Imperative and Functional Insertion Sort in OCaml

I wrote the insertion algorithm in both imperative and functional styles in OCaml!  I talk about the fun and challenges of each style below:

Imperative Insertion Sort

I strictly follow the pseudocode on p.18 of the book Introduction to Algorithms.  The pseudocode is in imperative style so all I need to do is to translate the code into suitable OCaml syntax.  A few things to note:

  • Capital letters are reserved for module names.  I cannot use a capital letter for the array argument like in the code. (I mentioned it here but now I really know!)
  • In OCaml, array indexes starts from 0, which is different from the book which starts from 1.
  • From the OCaml manual, I learn that to call the length of an array, the syntax is
    Array.length arrayName
  • I translate the counter i in the pseudocode to a ref in OCaml, which can be easily called and update.

And that’s it!  Pretty simple!  Thanks to OCaml’s imperative features.  Writing it in functional style is a bit more challenging.

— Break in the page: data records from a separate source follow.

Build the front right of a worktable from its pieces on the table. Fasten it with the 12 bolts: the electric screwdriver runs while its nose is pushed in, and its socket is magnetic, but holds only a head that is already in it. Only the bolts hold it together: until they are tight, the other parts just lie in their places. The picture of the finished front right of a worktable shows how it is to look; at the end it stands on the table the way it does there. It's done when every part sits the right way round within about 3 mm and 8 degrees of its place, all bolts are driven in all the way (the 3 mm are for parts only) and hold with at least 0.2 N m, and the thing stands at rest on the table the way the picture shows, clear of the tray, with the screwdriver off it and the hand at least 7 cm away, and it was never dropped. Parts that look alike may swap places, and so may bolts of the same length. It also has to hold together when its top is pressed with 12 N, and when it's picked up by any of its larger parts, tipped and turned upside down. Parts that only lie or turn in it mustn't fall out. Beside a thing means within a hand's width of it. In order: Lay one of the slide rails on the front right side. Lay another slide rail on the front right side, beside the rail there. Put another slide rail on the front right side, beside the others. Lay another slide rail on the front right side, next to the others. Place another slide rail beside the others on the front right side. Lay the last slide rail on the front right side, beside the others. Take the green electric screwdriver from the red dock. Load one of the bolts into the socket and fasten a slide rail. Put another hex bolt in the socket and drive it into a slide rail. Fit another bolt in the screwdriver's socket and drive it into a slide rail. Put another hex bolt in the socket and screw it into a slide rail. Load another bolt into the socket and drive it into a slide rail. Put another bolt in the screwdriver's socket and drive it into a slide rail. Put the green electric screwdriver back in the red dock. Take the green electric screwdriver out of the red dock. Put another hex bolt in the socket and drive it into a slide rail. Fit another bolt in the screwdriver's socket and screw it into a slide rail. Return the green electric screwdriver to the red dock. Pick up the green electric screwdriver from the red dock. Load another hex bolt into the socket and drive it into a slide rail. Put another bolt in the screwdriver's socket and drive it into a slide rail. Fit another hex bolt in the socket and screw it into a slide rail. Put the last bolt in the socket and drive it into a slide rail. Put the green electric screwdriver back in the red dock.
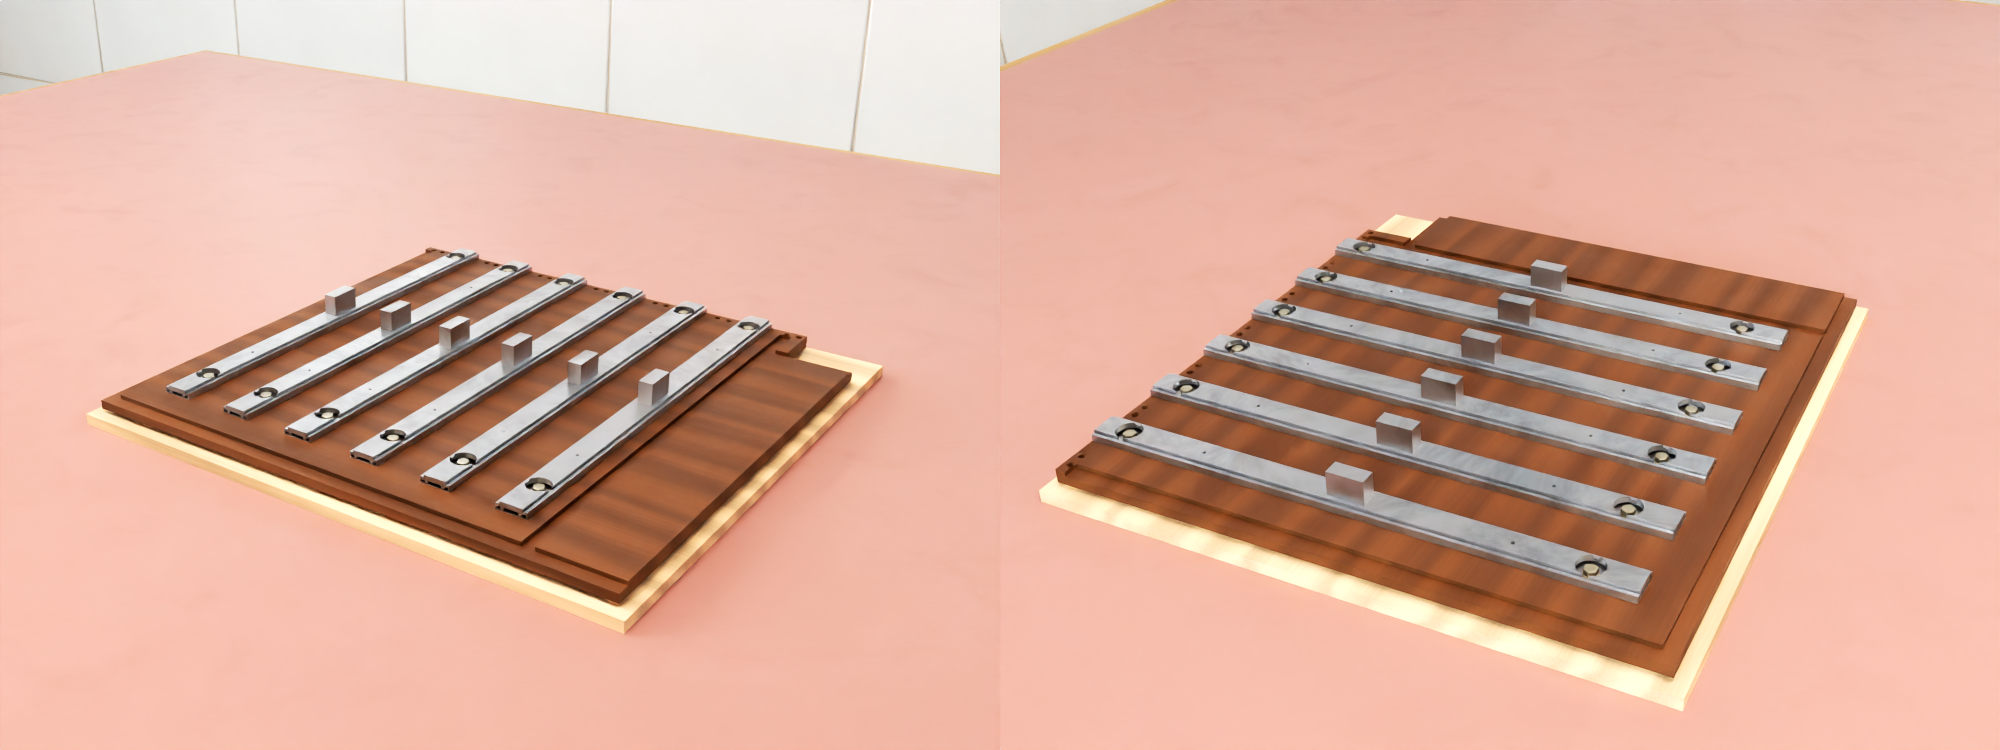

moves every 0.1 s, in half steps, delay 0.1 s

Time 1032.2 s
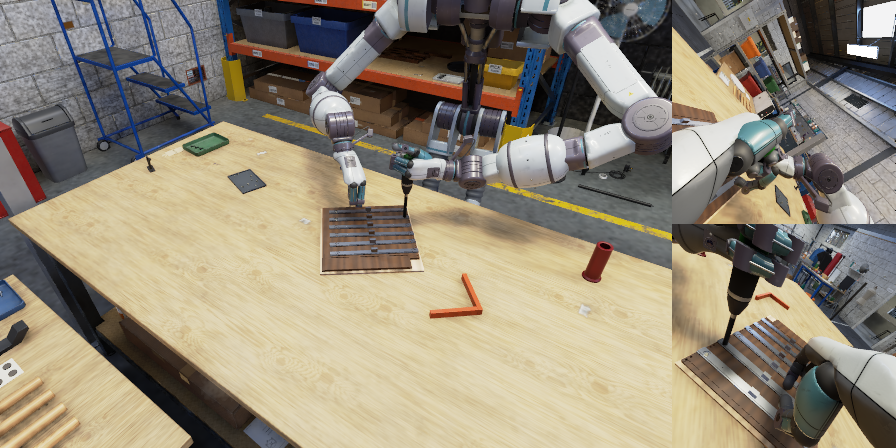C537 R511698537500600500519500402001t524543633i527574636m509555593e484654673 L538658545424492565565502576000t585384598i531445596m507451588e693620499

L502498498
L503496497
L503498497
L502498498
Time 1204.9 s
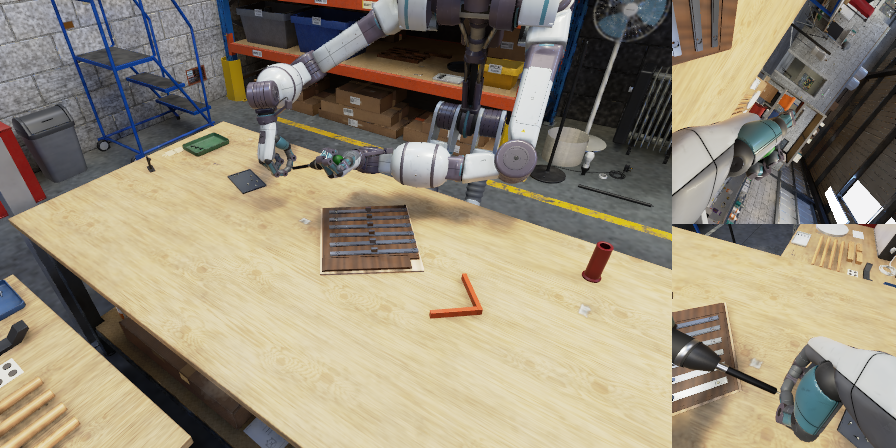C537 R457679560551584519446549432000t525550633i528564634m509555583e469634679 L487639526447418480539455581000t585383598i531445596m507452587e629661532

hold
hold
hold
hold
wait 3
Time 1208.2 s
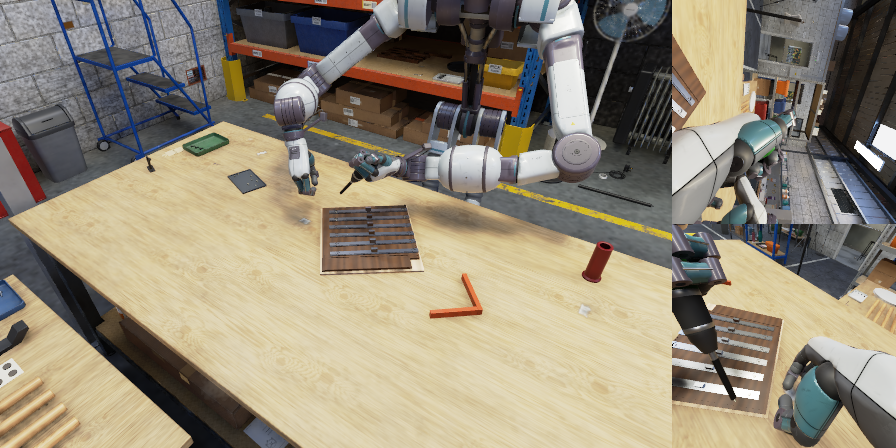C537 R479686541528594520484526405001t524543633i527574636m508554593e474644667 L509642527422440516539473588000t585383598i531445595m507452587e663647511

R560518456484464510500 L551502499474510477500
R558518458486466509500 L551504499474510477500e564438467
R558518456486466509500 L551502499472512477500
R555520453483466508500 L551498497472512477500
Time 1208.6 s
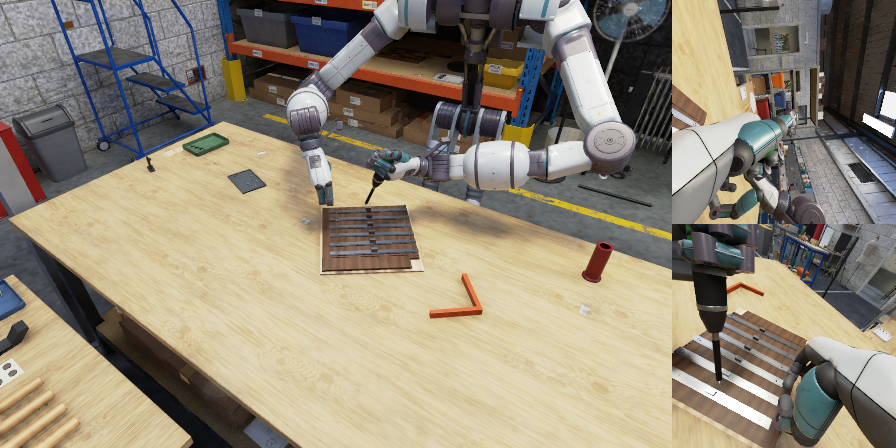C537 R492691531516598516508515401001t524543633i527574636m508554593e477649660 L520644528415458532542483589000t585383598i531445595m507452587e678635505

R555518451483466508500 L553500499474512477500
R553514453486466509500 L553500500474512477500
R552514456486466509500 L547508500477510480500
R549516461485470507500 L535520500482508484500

Functional Style Insertion Sort

Because the pseudocode is in imperative style, translating it to functional OCaml takes more thoughts.  Instead of an array, the list of numbers (or chars or strings or bool) to be sorted is of type ‘a list.  And I run the algorithm using list operators.

I start with the inner recursive function insert, which corresponds to the while loop of the pseudocode.

let rec insert s h =
  match s with
    shd :: stl -> 
      if shd > h then
        h :: shd :: stl
        shd :: insert stl h
    |_ -> [h]

Instead of calling each element by position like the while loop, insert is a function that takes two arguments, a sorted list, s and an element that is to be inserted in the right position, h.  The function recursively compares the element with the (partial) sorted list head, shd, and the rest of the sorted list, stl, is recursed to the next comparison. The recursion terminates when either

  • h is smaller than an element of the sorted list and is inserted in front of an element of the sorted list.  Or
  • h is compared to the last element of the sorted list and is bigger than that element.  The second match case.  The last element of the sorted list is cons to the list that contains the single element h.

Originally I also included the match case of s having only one element, and OCaml nicely warned me that that match case was never used because it can still match the first case even when stl is an empty list.

Once I verify that insert works, I move on to the recursive function sort, which takes a list, l (which is to be sorted) as an argument.  sort takes out an element of the given list, hd to be compared in insert.  Similar to the for loop in the pseudocode.

match l with 
  [] -> []
  | hd :: tl -> insert (sort tl ) hd

I knew the result of sort has to be the result of insert, comparing with the hd of the given list each time.  But at first I wasn’t sure how to give insert a sorted list recursively.  I thought it has to be something like insert (insert something something) hd.  But then I realized that’s what sort is for!  It recurses insert!

Of course, I include the termination for this recursive function (the first match case), which also catches the boundary case of when the given list is empty.

Woohoo!  It’s so exciting every time I see a program that I wrote works!